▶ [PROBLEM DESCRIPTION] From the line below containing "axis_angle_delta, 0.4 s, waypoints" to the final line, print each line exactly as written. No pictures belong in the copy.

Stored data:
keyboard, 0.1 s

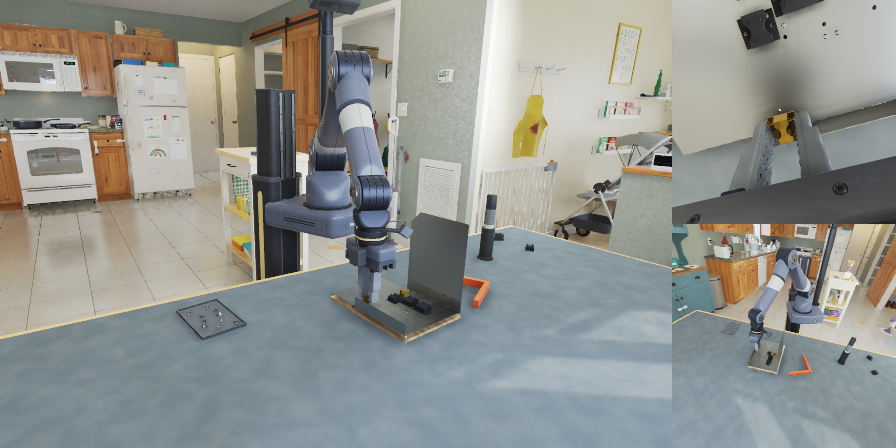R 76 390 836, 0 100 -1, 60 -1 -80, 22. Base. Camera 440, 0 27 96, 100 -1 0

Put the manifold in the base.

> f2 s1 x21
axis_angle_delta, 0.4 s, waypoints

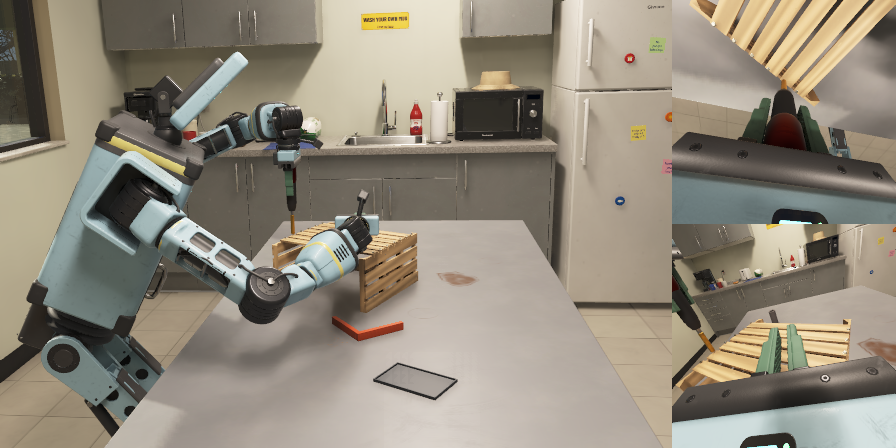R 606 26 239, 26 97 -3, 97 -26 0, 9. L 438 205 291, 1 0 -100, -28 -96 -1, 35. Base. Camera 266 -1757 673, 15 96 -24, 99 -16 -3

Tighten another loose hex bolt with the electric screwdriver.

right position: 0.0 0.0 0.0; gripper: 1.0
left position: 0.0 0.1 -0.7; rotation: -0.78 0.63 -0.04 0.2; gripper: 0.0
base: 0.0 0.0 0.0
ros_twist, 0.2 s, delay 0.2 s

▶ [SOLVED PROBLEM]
axis_angle_delta, 0.4 s, waypoints

R 606 26 239, 26 97 -3, 97 -26 0, 9. L 438 205 291, 1 0 -100, -28 -96 -1, 35. Base. Camera 266 -1757 673, 15 96 -24, 99 -16 -3

Tighten another loose hex bolt with the electric screwdriver.

right position: 0.0 0.0 0.0; gripper: 1.0
left position: 0.0 0.1 -0.7; rotation: -0.78 0.63 -0.04 0.2; gripper: 0.0
base: 0.0 0.0 0.0
ros_twist, 0.2 s, delay 0.2 s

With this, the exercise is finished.